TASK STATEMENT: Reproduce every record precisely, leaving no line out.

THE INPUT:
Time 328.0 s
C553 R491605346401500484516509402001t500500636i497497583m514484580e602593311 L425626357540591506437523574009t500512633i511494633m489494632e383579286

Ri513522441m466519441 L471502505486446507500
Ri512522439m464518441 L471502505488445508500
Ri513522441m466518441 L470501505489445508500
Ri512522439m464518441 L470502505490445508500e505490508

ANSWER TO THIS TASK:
Time 328.0 s
C553 R491605346401500484516509402001t500500636i497497583m514484580e602593311 L425626357540591506437523574009t500512633i511494633m489494632e383579286

Ri513522441m466519441 L471502505486446507500
Ri512522439m464518441 L471502505488445508500
Ri513522441m466518441 L470501505489445508500
Ri512522439m464518441 L470502505490445508500e505490508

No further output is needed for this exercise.